Thursday, October 12, 2006

The latest

I struggle on a daily basis to contain my emotions with respect to mymomzilla. Hell I am in therapy ever second week as a result and everything I think that I have made strides toward mental health, and I have made many, I am reminded that it's not always up to me. Three examples over the last little while drive this point home with a bit of a wallop.

  1. Some while ago, shortly after returning from or while we were on our road trip, mymomzilla took a drive to the cottage with her brother. While there, as she later explained to me, she wanted to move some patio furniture off of the patio and closer to the cottage. While she debated how to do this my cousin came round the corner and after exchanging niceties offered to help move the furniture for her. She was grateful and thanked him very much. End of story right? No! Several weeks later I was speaking to my cousin who tells me that as he rounded the corner of the front of the cottage he could hear her cussing a blue streak under her breath. He announced his presence with a loud and friendly "Hello there" only to have a tirade of nasty stuff about me and how I don't take care of the place and how could I leave that stuff where it was (oddly enough it was where it is always left), etc, unleashed upon him. No hello, no how are you. Just a verbal tirade about how I could do such a thing and how bad this was of me. He then offered to move the stuff for her and she told him where it should go. Despite my best efforts this really makes my blood boil. How dare she do that to me and to the one cousin I am actually close with. Fortunately he knows who she is and does not pay head to what she says but damn it pisses me off.

  2. Wanting to take the high road and all we invited her and my uncle over for a holiday event a couple of weeks ago. She was well behaved and all was more or less acceptable. While they were here I was talking to my uncle about the fact that our foundation was in very bad shape and that we were in the process of figuring out what to do about it. When they were leaving I showed them both the cracking that causing the concern. Of course she had to adopt the crack as her own and make a big fuss about it and how awful it was and what were we to do especially because she doesn't have the money to help us. Um, last I checked nobody asked her for money. In any event a couple of days later she is still going on bout this crack and our situation and she tells me that she could always sell the cottage and give me my portion of the money to go towards the house repairs. I told her that she could do what she wanted with the cottage but she should not do this on my account as I did not want that money. When challenged on that I told her that I would rather have the cottage than the money and that she needn't sell it on my account. She of course took that to mean that I said that I don't want her money! What ever! Any excuse to sell will do for her and she goes on to tell me that she may have to sell it anyway. When asked why she replies that it's because it's not being used and just sitting there looking like an eyesore and besides she may need the money as there are things around her condo that she wants to do like redoing her kitchen which she claims not to use so much anymore anyways. Go figure. She tells my brother that she would rather sell it and see strangers in there than hand it over to us because she has decided we can't afford it. This one picks all of our asses as she doesn't have a hot fucking clue what we can and can not afford. Just another excuse for her to do whatever the fuck she wants.
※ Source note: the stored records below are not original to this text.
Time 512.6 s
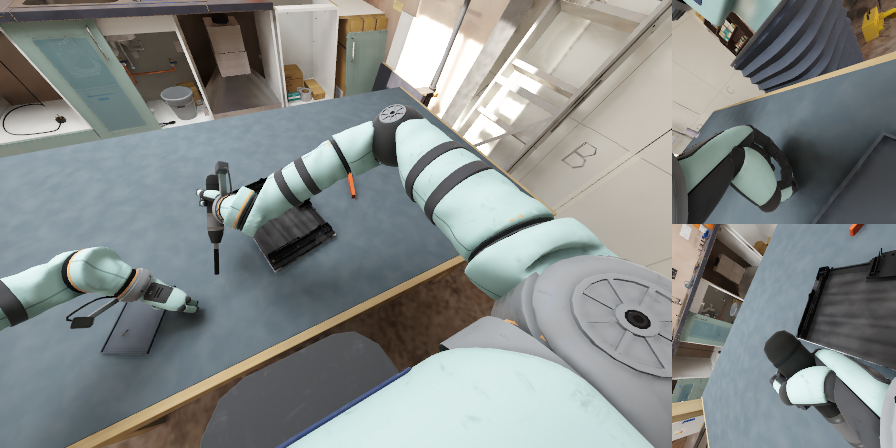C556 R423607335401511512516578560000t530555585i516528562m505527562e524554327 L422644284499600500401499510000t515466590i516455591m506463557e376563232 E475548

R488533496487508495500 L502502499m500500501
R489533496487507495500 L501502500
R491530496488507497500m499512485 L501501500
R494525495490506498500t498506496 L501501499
  3. Last Saturday morning she phones me very early in a complete panic. She is obviously shaken and upset and is telling me that she has an emergency and that she needs my help and will hire me to help her. Hire me! I ignore that one and with genuine concern ask what it wrong. She proceeds to tell me how her VCR stopped working and how I know how much she relies on her VCR. For god sake this is the emergency that she is phoning me first thing in the morning about!? I try to calm her done and discuss what is going on with her cherished VCR. Turns out she messed it up by using a head cleaner. I told all I would do is take it in and get it properly cleaned by a professional. She agrees and ends the call barking a terse "thank you send me a bill" at me. I tell her I'm not billing her and she replies with "Suit your self" or something like that and hangs up. A few minutes later she phones back simpering and whining about all these cords and which ones does she take off and why is her TV no longer working etc. Despite my not at all wanting to I offered to come and do it for her which was not even acknowledged. Instead she just went on and on about how she was going to do this etc. I explain to her which cord/cable is which and what to do to get the TV back etc. She yells at me that she has to move the TV and hangs up on me. This is the last I've spoken with her.
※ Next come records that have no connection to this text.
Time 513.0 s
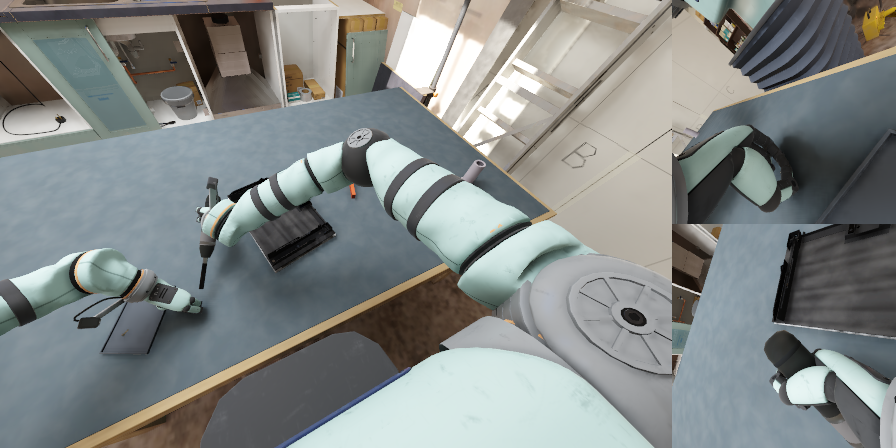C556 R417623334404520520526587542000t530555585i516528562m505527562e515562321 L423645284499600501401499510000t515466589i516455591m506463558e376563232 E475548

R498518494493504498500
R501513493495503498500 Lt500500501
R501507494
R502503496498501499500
It is very difficult not to let this shit effect me. The VCR episode made me laugh to a certain degree but at the same time does not sit at all well with me. I have never nor will I ever bill her for doing something for her. In fact the reason I don't do more for her is because A) it will never be enough for her and B) she makes it almost impossible to even want to do stuff for her with crap like this. She truly is turning into my grandfather. He paid one of her brothers to help him with is shit as he got older and less capable. I'll be damned if I'm going to go down that road. The uncle who was being paid by my grandfather was the one with the biggest smile on his face when we put the old coot in the ground. She doesn't realize how she is creating the same situation with us. And if she does she is proud of it. Dumb bitch!